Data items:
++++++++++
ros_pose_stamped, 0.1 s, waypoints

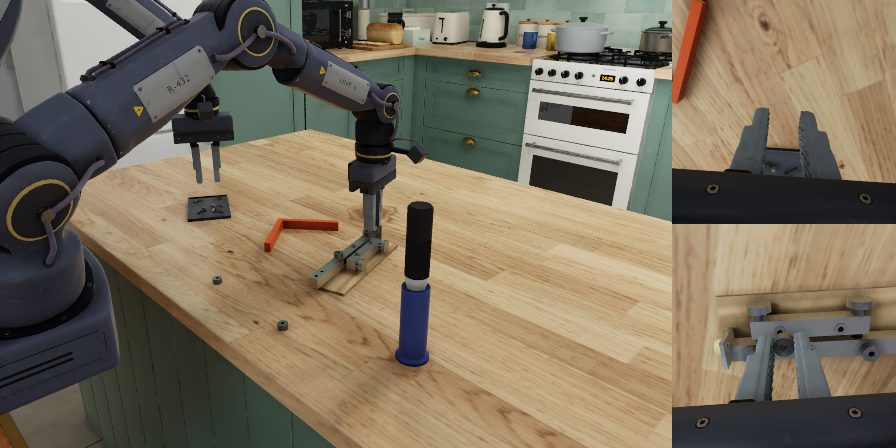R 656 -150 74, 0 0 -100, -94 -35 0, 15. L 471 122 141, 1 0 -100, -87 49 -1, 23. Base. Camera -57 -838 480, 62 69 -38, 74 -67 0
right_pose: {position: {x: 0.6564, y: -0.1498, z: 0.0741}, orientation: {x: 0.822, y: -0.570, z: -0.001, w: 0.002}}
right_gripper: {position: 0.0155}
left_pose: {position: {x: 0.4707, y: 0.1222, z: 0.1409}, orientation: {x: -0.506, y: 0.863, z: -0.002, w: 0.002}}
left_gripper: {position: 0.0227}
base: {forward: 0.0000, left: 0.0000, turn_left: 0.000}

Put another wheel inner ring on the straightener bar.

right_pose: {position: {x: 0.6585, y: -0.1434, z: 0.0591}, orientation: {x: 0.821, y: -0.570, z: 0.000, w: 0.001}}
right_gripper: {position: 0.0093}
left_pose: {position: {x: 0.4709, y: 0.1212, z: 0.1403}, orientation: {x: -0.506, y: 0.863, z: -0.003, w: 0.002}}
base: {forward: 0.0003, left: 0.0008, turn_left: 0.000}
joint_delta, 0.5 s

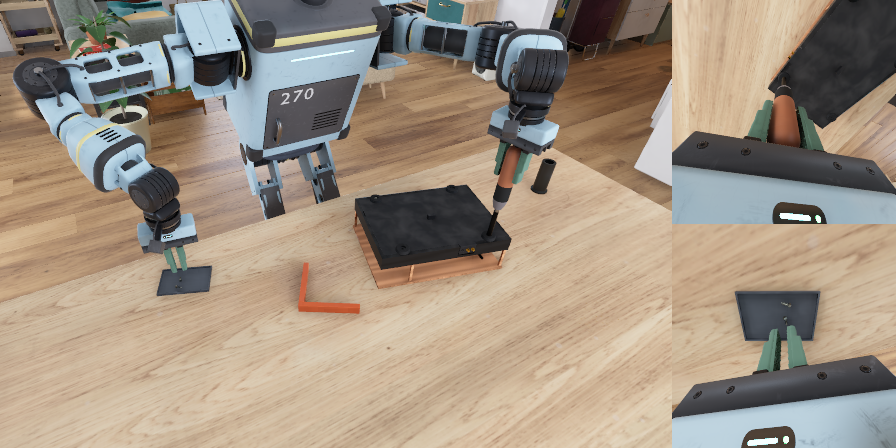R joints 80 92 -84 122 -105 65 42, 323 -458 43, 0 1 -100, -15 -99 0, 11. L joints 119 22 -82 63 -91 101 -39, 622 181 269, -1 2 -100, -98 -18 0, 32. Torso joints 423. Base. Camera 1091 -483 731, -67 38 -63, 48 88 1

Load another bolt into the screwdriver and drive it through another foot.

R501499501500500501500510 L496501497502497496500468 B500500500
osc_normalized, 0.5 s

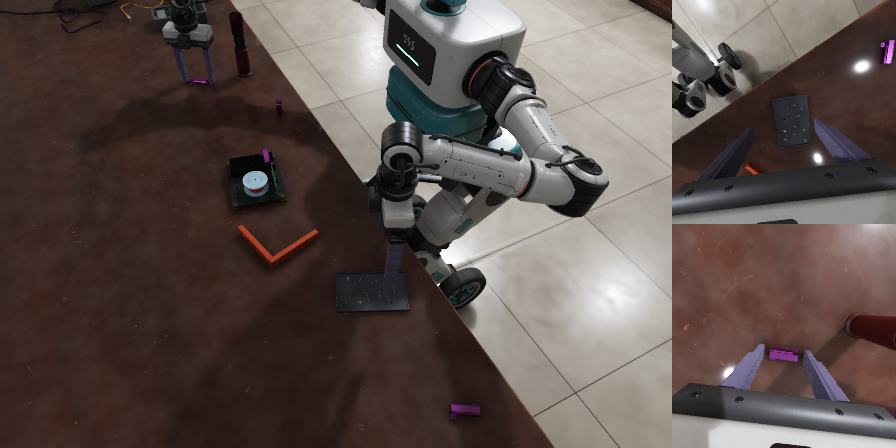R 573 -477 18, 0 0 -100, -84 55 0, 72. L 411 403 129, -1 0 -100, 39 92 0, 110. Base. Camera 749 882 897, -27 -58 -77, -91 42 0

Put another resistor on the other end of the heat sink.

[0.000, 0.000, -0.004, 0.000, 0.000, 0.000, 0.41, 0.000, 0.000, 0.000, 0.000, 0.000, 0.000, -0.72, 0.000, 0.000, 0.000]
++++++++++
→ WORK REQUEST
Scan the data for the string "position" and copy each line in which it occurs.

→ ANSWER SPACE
right_pose: {position: {x: 0.6564, y: -0.1498, z: 0.0741}, orientation: {x: 0.822, y: -0.570, z: -0.001, w: 0.002}}
right_gripper: {position: 0.0155}
left_pose: {position: {x: 0.4707, y: 0.1222, z: 0.1409}, orientation: {x: -0.506, y: 0.863, z: -0.002, w: 0.002}}
left_gripper: {position: 0.0227}
right_pose: {position: {x: 0.6585, y: -0.1434, z: 0.0591}, orientation: {x: 0.821, y: -0.570, z: 0.000, w: 0.001}}
right_gripper: {position: 0.0093}
left_pose: {position: {x: 0.4709, y: 0.1212, z: 0.1403}, orientation: {x: -0.506, y: 0.863, z: -0.003, w: 0.002}}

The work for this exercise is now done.